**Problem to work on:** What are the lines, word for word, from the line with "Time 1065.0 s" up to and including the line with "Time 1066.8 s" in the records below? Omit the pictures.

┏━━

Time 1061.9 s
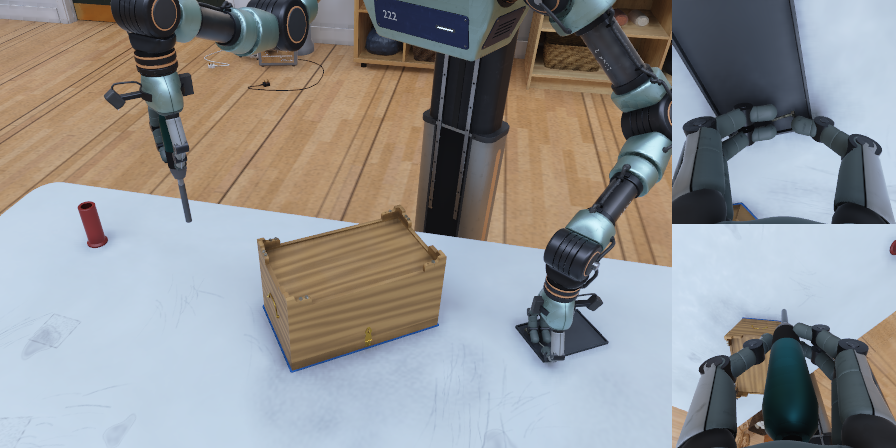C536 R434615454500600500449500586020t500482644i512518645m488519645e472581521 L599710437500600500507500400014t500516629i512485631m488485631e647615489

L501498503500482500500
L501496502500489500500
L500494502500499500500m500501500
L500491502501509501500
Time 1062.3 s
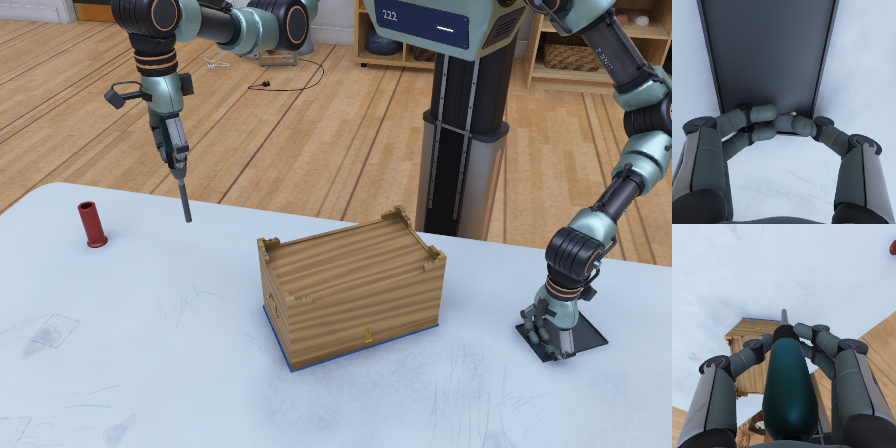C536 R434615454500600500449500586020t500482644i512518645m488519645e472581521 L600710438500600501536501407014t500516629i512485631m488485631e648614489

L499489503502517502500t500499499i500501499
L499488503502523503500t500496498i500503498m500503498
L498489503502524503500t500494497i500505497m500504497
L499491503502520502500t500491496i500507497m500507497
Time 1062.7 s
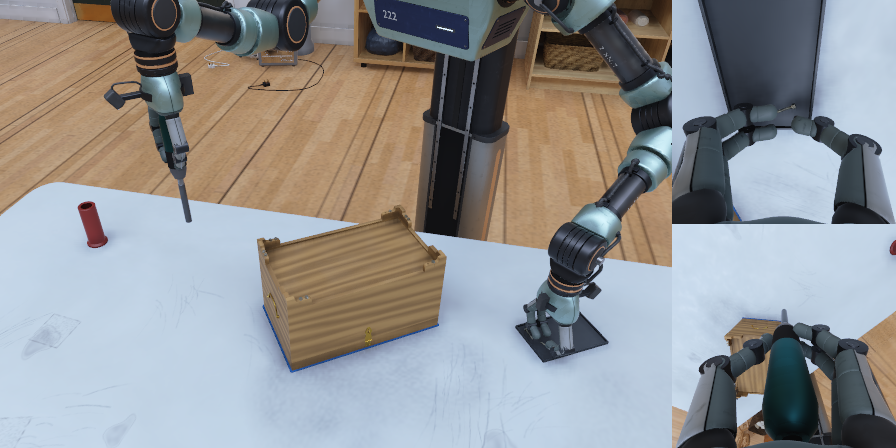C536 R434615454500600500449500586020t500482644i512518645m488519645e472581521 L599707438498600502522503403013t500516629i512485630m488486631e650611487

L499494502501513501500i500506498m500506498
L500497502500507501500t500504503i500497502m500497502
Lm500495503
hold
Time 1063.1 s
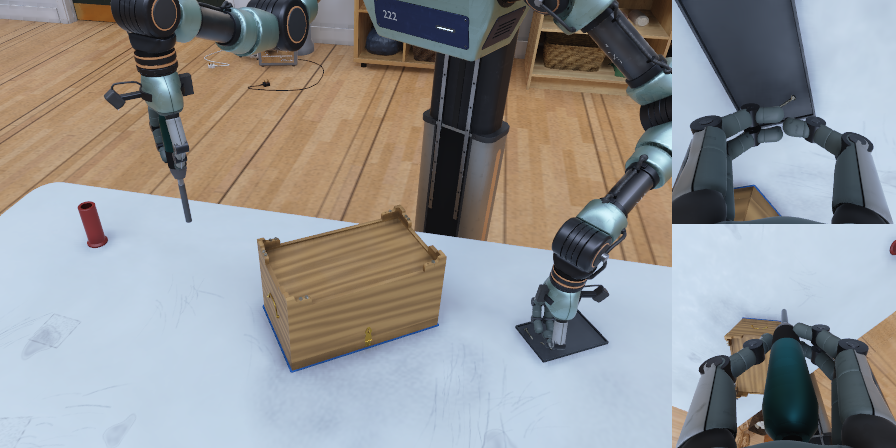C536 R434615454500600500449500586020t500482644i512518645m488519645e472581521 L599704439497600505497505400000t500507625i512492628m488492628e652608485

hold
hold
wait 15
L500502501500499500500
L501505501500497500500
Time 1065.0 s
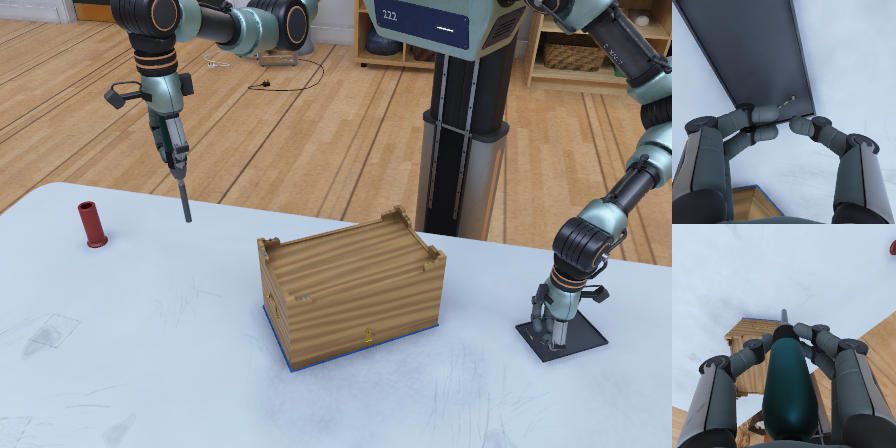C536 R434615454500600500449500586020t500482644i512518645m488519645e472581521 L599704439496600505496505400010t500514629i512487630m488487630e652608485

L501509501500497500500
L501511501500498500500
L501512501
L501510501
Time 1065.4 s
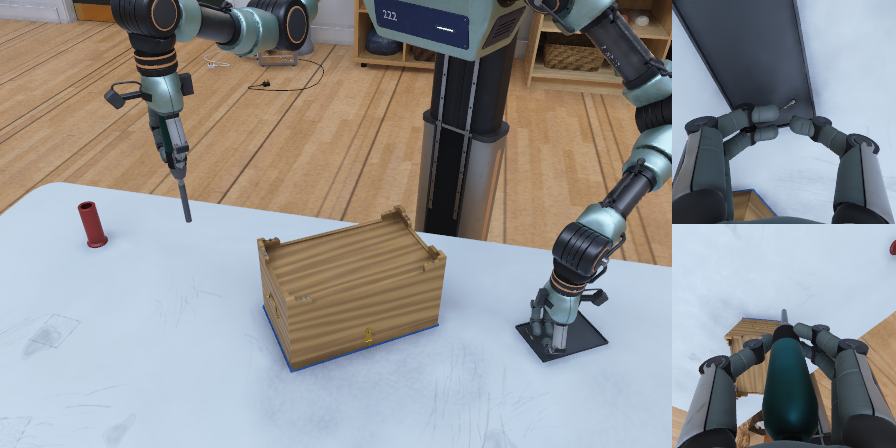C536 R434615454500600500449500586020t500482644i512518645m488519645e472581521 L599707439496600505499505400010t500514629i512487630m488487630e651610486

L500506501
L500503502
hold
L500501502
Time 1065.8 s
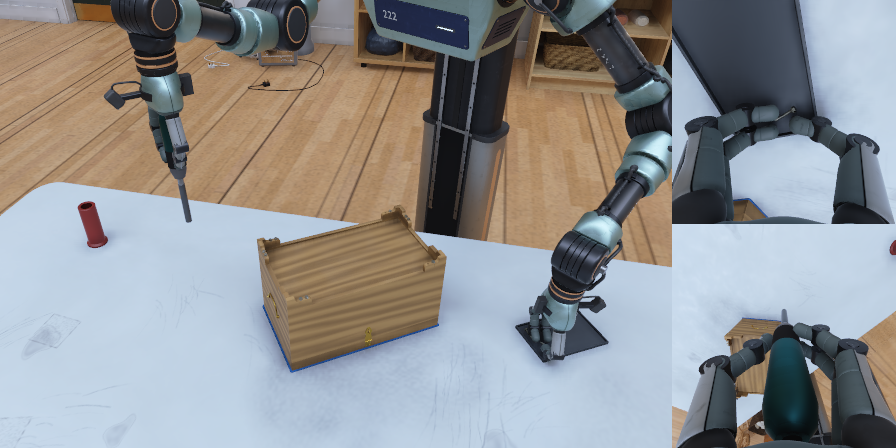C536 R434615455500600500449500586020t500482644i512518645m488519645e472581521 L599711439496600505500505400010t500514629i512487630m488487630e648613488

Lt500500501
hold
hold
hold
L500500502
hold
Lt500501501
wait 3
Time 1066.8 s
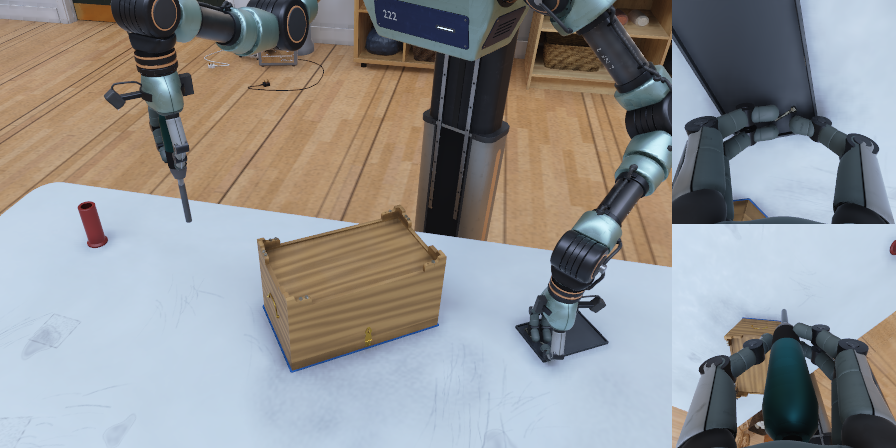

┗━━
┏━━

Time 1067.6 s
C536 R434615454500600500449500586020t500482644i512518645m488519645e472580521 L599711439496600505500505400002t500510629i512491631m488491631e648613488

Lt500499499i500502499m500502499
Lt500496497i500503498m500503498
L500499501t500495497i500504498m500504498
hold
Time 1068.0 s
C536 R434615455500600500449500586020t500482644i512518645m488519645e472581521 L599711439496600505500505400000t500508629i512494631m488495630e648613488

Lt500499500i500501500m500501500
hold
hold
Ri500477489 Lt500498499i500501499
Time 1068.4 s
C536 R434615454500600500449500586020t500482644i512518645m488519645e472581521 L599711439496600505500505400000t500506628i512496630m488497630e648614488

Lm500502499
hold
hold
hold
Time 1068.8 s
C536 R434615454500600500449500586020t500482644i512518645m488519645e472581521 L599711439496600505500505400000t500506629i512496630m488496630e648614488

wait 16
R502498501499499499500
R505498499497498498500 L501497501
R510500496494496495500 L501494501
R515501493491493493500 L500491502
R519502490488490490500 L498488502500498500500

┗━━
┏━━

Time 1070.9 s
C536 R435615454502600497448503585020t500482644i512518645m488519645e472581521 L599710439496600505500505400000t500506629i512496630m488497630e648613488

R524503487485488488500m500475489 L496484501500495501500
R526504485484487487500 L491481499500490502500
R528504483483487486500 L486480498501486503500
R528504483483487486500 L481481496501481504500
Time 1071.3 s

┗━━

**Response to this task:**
Time 1065.0 s
C536 R434615454500600500449500586020t500482644i512518645m488519645e472581521 L599704439496600505496505400010t500514629i512487630m488487630e652608485

L501509501500497500500
L501511501500498500500
L501512501
L501510501
Time 1065.4 s
C536 R434615454500600500449500586020t500482644i512518645m488519645e472581521 L599707439496600505499505400010t500514629i512487630m488487630e651610486

L500506501
L500503502
hold
L500501502
Time 1065.8 s
C536 R434615455500600500449500586020t500482644i512518645m488519645e472581521 L599711439496600505500505400010t500514629i512487630m488487630e648613488

Lt500500501
hold
hold
hold
L500500502
hold
Lt500501501
wait 3
Time 1066.8 s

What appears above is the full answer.